在init()里会调用opendir(POWER_SUPPLY_SYSFS_PATH); 

opendir()函数的作用是:打开目录句柄,将返回一组目录流(一组目录字符串),说白了就是目录下的文件名。 

#define POWER_SUPPLY_SUBSYSTEM "power_supply"
#define POWER_SUPPLY_SYSFS_PATH "/sys/class/" POWER_SUPPLY_SUBSYSTEM
其实 opendir 打开的就是 sys/class/power_supply ,并返回这个路径下的所有文件。文件如下:
android 4.4 电池电量管理底层分析(C\C++层)_第6张图片

比如ac (充电器就叫AC)目录下面都有什么呢:


然后我们看init()代码里面,其实就是把各种路径读取出来,然后把路径赋值。 我们知道了init()干了什么,然后回归到主题:update() 中的属性从哪里来的。

我们只举一个例子。在update()中如何读取的当前电量级别(其他属性获取都是类似的)。在 update()函数中,获取当前电量等级代码如下:

    if (!mHealthdConfig->batteryCurrentNowPath.isEmpty())
        props.batteryCurrentNow = getIntField(mHealthdConfig->batteryCurrentNowPath);
会用getIntField() 去读取当前电量值。而且传入的参数是我们init()时获取的文件路径。 从路径下读取的值是什么呢,大家看下截图就明白了。如下:


看到没,其实就是读取文件里面的值。 100 是我当前手机的电量,我的手机是满电状态。

到此,我们第一个问题:

BatteryMonitor 中 update 方面里面如何获取的属性已经解决。就是根据路径,读取文件获得的。



下面来看第二个问题:

(2)属性变化后调用谁注册的监听。

在BatteryMonitor.cpp中的init()函数末尾 有这么一句:

    if (nosvcmgr == false) {
            mBatteryPropertiesRegistrar = new BatteryPropertiesRegistrar(this);
            mBatteryPropertiesRegistrar->publish();
    }

而在在BatteryMonitor.cpp中的update()函数末尾 有这么一句:

    if (mBatteryPropertiesRegistrar != NULL)
        mBatteryPropertiesRegistrar->notifyListeners(props);

由上面两个函数中的调用,我们很容易推测出 注册监听跟 BatteryPropertiesRegistrar有关。

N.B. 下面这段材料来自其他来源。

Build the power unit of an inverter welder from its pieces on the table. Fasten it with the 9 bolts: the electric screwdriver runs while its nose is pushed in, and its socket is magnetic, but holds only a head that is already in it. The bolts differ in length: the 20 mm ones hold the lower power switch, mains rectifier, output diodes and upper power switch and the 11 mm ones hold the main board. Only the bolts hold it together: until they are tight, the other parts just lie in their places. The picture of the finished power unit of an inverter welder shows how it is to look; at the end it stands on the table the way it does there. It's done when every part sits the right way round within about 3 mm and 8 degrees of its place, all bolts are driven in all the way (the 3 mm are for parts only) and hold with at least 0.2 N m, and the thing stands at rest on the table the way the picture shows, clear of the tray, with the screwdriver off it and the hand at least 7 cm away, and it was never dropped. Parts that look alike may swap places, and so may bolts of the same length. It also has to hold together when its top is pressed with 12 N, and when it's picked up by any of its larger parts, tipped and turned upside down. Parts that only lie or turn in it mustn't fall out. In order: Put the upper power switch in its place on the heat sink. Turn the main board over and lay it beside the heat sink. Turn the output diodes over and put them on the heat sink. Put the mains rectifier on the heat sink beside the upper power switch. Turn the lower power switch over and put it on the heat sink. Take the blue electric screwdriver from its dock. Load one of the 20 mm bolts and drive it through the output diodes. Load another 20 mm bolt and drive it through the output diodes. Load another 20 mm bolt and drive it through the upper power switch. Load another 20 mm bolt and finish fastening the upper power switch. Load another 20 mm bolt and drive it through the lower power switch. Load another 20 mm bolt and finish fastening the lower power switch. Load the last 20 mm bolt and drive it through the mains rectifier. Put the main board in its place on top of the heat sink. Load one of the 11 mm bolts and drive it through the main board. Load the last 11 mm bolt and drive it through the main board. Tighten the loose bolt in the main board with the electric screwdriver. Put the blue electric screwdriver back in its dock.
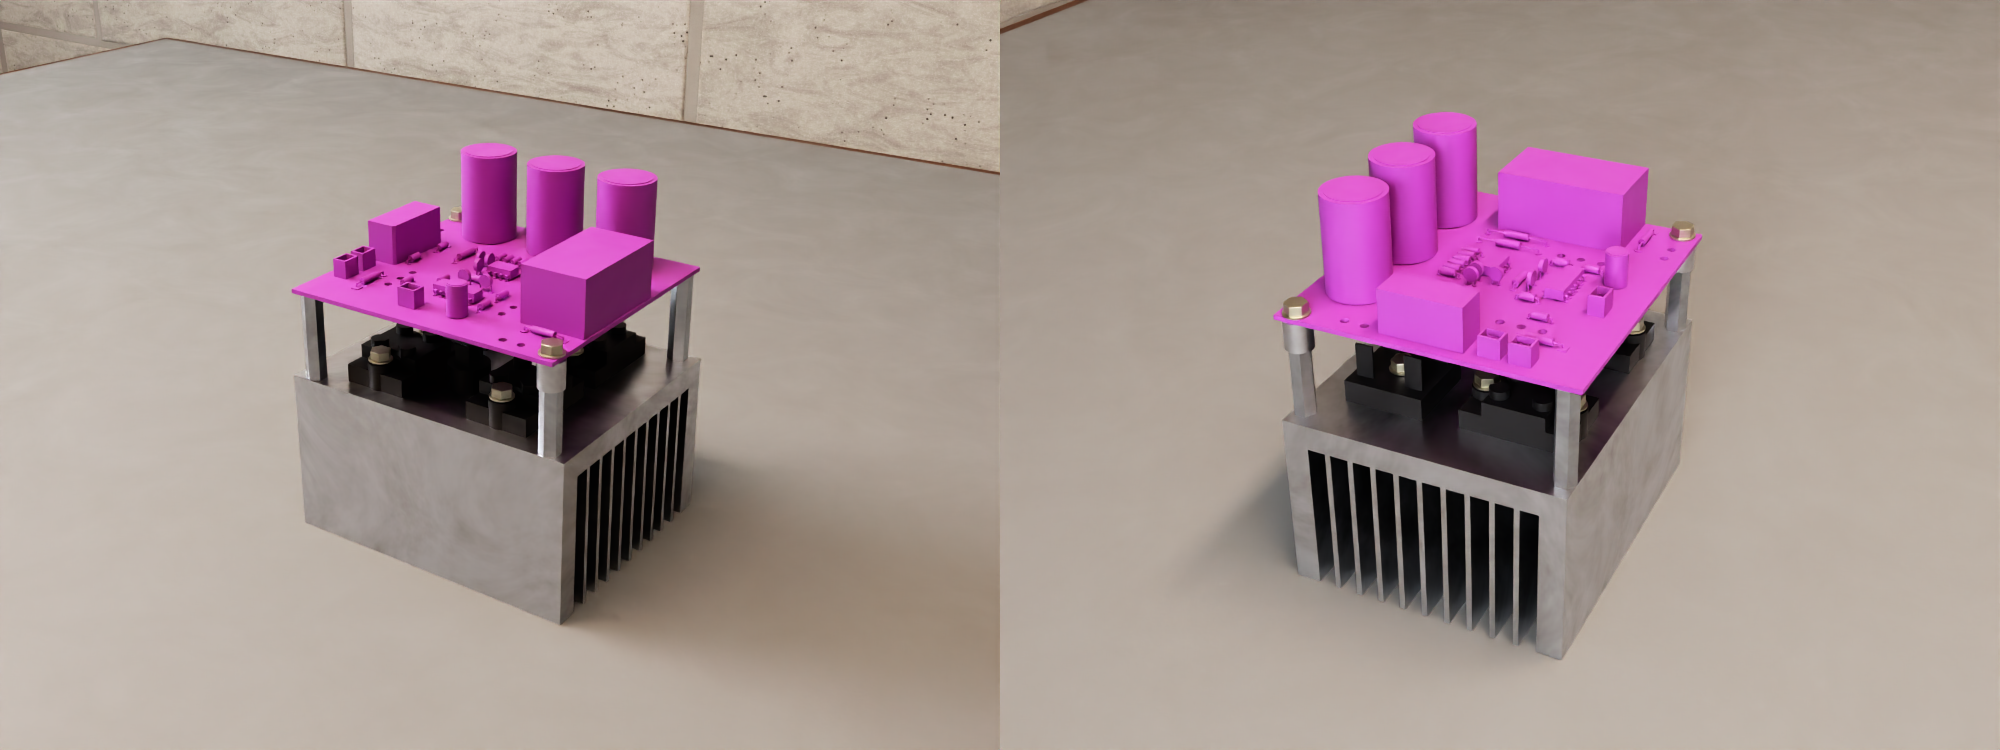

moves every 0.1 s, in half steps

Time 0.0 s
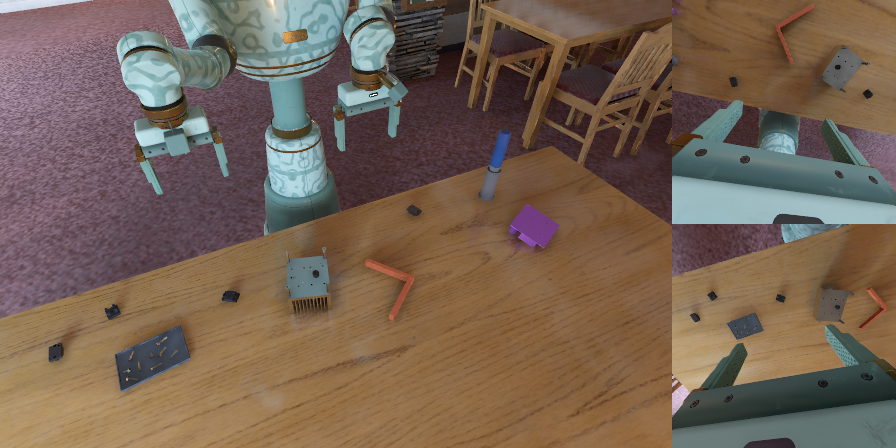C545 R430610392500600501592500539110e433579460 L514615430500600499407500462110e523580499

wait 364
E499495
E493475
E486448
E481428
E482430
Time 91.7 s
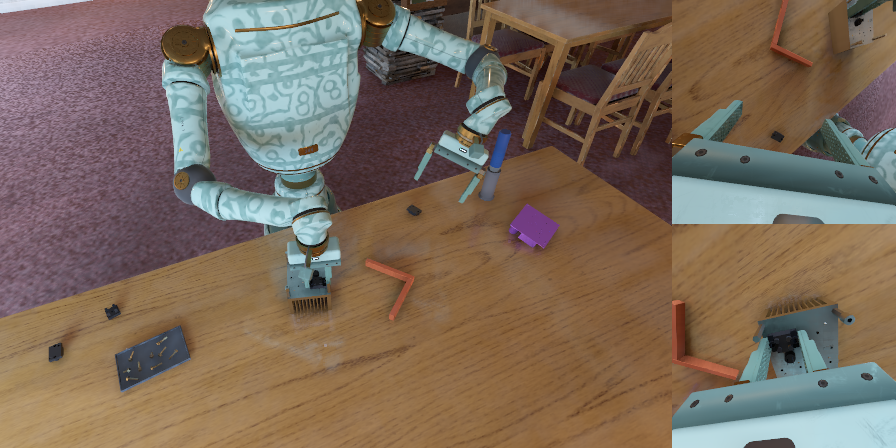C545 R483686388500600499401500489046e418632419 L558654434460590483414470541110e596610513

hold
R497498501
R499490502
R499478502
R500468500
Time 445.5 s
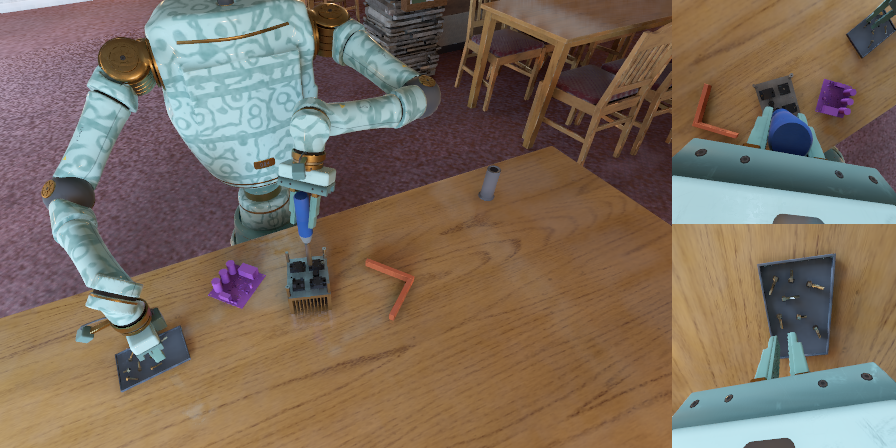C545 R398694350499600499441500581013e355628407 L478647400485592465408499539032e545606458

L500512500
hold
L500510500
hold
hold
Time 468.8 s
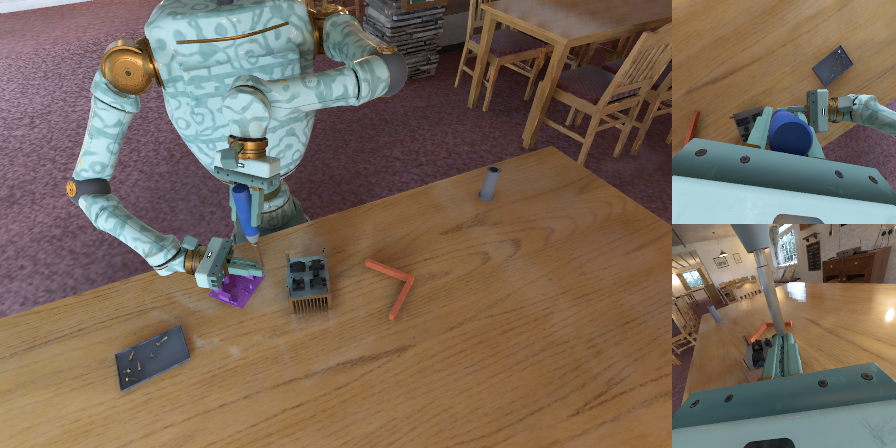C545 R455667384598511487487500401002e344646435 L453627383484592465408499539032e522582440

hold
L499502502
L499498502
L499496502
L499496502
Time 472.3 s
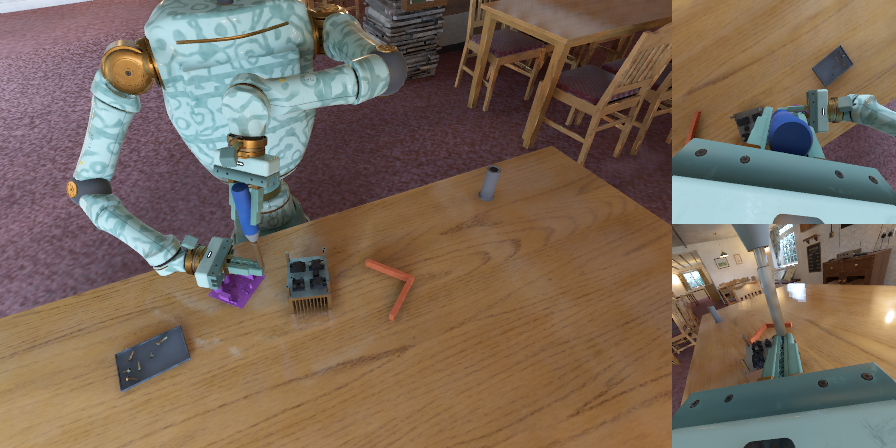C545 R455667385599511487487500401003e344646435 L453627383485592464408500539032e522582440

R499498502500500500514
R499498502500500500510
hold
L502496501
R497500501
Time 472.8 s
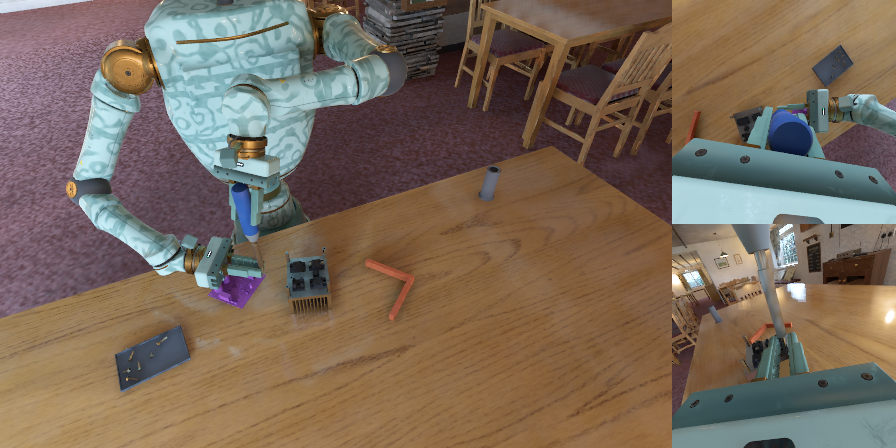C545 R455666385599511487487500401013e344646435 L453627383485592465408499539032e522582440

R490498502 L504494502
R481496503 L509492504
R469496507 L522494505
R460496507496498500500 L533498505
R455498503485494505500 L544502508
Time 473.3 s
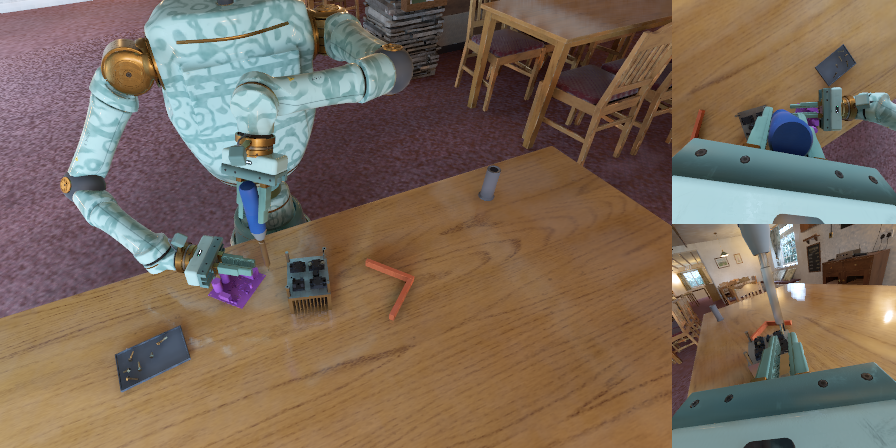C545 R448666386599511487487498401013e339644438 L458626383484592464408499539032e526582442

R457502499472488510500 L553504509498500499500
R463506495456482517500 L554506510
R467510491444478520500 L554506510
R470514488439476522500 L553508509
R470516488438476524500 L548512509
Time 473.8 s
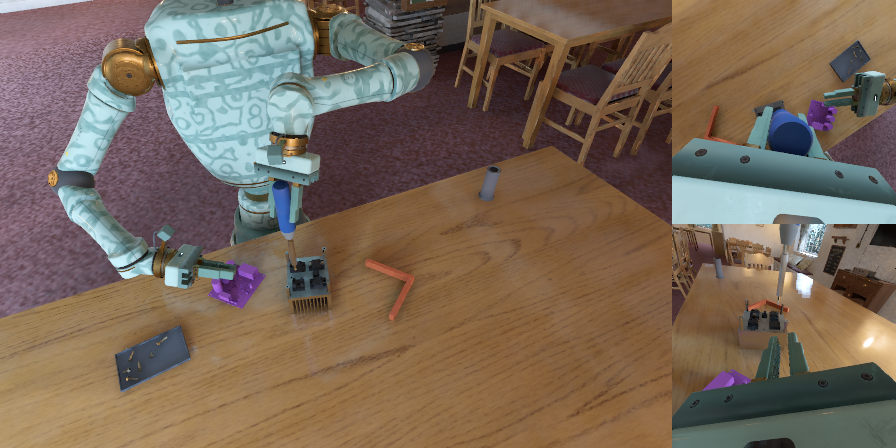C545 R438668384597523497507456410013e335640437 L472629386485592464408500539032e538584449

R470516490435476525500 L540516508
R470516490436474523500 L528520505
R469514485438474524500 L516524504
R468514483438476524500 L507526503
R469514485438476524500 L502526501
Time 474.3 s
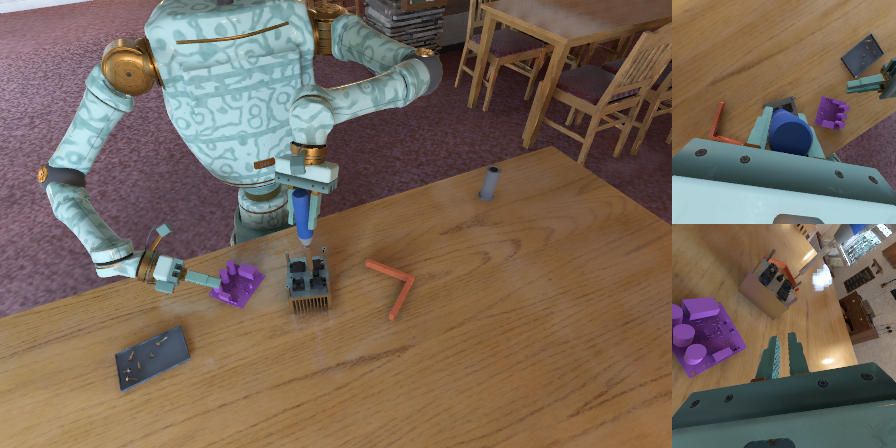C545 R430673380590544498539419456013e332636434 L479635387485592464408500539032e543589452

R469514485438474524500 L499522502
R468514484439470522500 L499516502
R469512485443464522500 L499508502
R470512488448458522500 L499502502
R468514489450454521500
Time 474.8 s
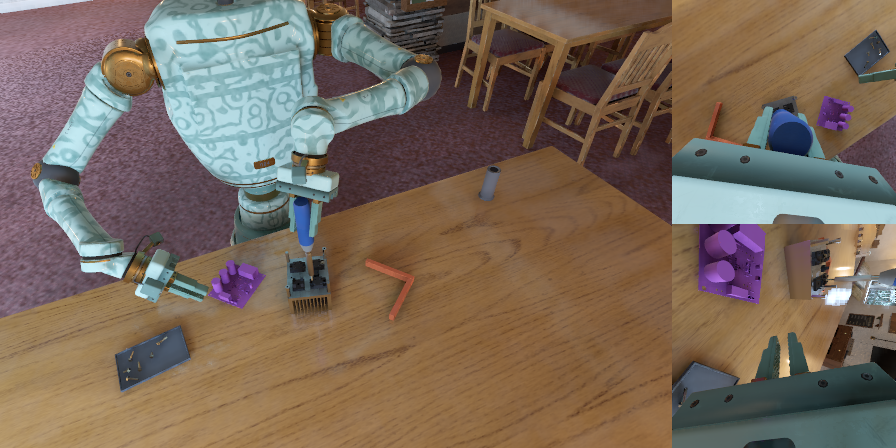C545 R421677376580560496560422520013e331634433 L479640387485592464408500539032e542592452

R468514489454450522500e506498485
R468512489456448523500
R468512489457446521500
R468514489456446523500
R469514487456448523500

我们来分析下 BatteryPropertiesRegistrar 有什么。


BatteryPropertiesRegistrar:

此类的相关文件有4个,具体路径:

\frameworks\native\include\batteryservice\IBatteryPropertiesRegistrar.h

\frameworks\native\services\batteryservice\IBatteryPropertiesRegistrar.cpp

\system\core\healthd\BatteryPropertiesRegistrar.cpp 

\system\core\healthd\BatteryPropertiesRegistrar.h


android 4.4 电池电量管理底层分析(C\C++层)_第7张图片


\frameworks\native\include\batteryservice\IBatteryPropertiesRegistrar.h文件内容:

#ifndef ANDROID_IBATTERYPROPERTIESREGISTRAR_H
#define ANDROID_IBATTERYPROPERTIESREGISTRAR_H

#include <binder/IInterface.h>
#include <batteryservice/IBatteryPropertiesListener.h>

namespace android {

// must be kept in sync with interface defined in IBatteryPropertiesRegistrar.aidl
enum {
    REGISTER_LISTENER = IBinder::FIRST_CALL_TRANSACTION,
    UNREGISTER_LISTENER,
};

class IBatteryPropertiesRegistrar : public IInterface {
public:
    DECLARE_META_INTERFACE(BatteryPropertiesRegistrar);

    virtual void registerListener(const sp<IBatteryPropertiesListener>& listener) = 0;
    virtual void unregisterListener(const sp<IBatteryPropertiesListener>& listener) = 0;
};

class BnBatteryPropertiesRegistrar : public BnInterface<IBatteryPropertiesRegistrar> {
public:
    virtual status_t onTransact(uint32_t code, const Parcel& data,
                                Parcel* reply, uint32_t flags = 0);
};

}; // namespace android

#endif // ANDROID_IBATTERYPROPERTIESREGISTRAR_H

咦,我们可以看到IBatteryPropertiesRegistrar 继承于  IInterface  ,还有一个类BnBatteryPropertiesRegistrar 继承于BnInterface。 而且还调用了
 DECLARE_META_INTERFACE(BatteryPropertiesRegistrar);
这个宏定义接口。如果你有看过我上篇 Binder 初解( http://blog.csdn.net/daweibalang717/article/details/41382603 )的话,你可以很轻易的看出这里是Binder的写法。而且明显是个 native service。 对于这四个文件的关系。你读完 Binder 初解后,就一目了然了。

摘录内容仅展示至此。